第3話 置網町の親分

 岡っ引きは、江戸時代における、公然だが非公式の役職だった。


 なにか事件があれば、情報収集にあたる。

 小さなイザコザは、自分の裁量で解決してしまう。

 それでいて、町奉行から給料がでるわけではない。


 だから、たいていお役目とは別に副業をもっており、それは小間物屋や煙草屋など、小体な商家であることが多い。

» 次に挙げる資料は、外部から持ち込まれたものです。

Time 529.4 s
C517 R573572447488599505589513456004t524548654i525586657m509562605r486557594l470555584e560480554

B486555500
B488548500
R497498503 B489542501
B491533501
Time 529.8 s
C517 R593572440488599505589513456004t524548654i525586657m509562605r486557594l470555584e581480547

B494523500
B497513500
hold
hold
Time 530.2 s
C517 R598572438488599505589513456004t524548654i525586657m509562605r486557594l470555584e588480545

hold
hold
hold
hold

 役職に収入がない以上、むしろ、そちらが本業であるともいえる。

 もっとも、商いは女房にまかせてしまうのがほとんどで、当人はあくまで、お役目をうけた岡っ引きとして、市中にニラミをきかせているのだった。

 いわば街の『顔役』といったところで、



「○○町の親分」



 などと呼ばれていたが、



「八丁堀の旦那には、申し上げたんですがねえ―――」



 と、今回ばかりは置網町の親分こと、律も困惑の態だった。


 無理もない。


 このところ強盗が相次ぎ、もう四件もの商家が、みなごろしの憂き目にあっていた。

 同心はもちろん、岡っ引き、下っ引きまで総動員がかかっている。

 昨夜も、律は思いつくところがあり、夕暮れに家をでた。

 結局たいした収穫もなく、今朝になって長屋にかえったところ、



「ちょっと姐さん。たいへん、たいへん」



 小間物屋をまかせてある、女房役のお染が飛び出してきた。

 何ごとかと思えば、噂にきく町奉行の娘が、待ちかねているという。

 あわてて雪駄を脱ぎ散らかし、



「こいつはどうも、おまたせをしちまって」



 と会ってみれば、まだ年端もいかない子供ではないか。



「さあ話してみるがよい」



 と言われてみても、どうしていいかわからないのだった。


 町奉行の身内といえば、律にとっては、雲の上の存在ではある。

 とはいえ、目の前にいるのはほんの子供。

 お供といえば、ニブそうなデクノボウがひとり。



(ここは説教のひとつもしてやって、屋敷までお送りするほうが、いいのではないか―――?)



 そんなことまで考えていた。



「ふん」



 初栄は、片目をつぶって首をかしげた。

 なにか考えているときのクセらしい。



「ところで、親分」


「親分だなんて―――リツと呼んで下せえ」


「そそっかしい駕籠かきだったようだの」


「は?」


「が、役目柄とはいえ、ほどほどにしておくがよいと思うがの」


「え?え?」


「昨夜の話よ」



 律は、ぎょっとした。



「はは―――何のことでございやしょう」


「ここで言うてもよいかの」



 律は、あわててお染に用事をいいつけ、外に出してしまい、



「へへ、冗談は勘弁してくださいまし」



 そう言いながら、めまぐるしく記憶をたどった。



(どこかに、ぬかりがあったか?)



 朝一番にひとっ風呂あびた。

 胸にしっかりとサラシを巻きなおした。

 きつめの股引きに尻と腰とを押しこんだ。

 きりりと締めた帯に十手をぶちこんだ。


 カンペキ。いつも通り。

 乱れなど、どこにもないはずだ―――まして、白粉の残り香など。

 ところが、初栄は証拠をみつけていた。



「親分。かえってきたときに、足を洗わなんだの」


「はあ」


「昨夜は雨が降っていたのに、雪駄や股引きに泥がついておらぬ」


「あっ」


「どこぞ、はやばやと上がりこんだとみえるが」


「そ、それは」


「それと雪駄や股引きは汚れておらぬが、サラシの胸元に泥の飛沫が跳んでおる」


「え?―――これは、その」


「おそらく、そそっかしい駕籠かきが、蹴あげたのであろ」


「うう」


「さて。親分が出入りに、わざわざ駕籠をつかうのは、どこであろうの」



 あわれ律、すっかり狼狽して、言葉もでない。



「鉄火な姐御と音にきく置網町の親分も、廓に通うは、さすがに人目をはばかるか」


「い、いや」


「ほれ親分。肩に長い髪の毛が」


「なな、な―――」



 律は両手をついた。



「お、おそれ入りましてございます」


「あたったかの」


「へえ。たいそうな目利きという、噂は本当でございました」


「いや、最後のは冗談じゃ。ゆるしてたも」



 初栄は、にっと笑って、



「置網町の親分は切れ者ときく。凶賊の跋扈する折も折、ただ遊んでいるワケでもなかろうと思ったまでよ。それに―――」



 と、すこし声をひそめ、



「さすがに私の知るところではないが、ああしたところの女人は、裏の世俗によく通じる、というからの」



 律はいまいちど、深々と頭をさげた。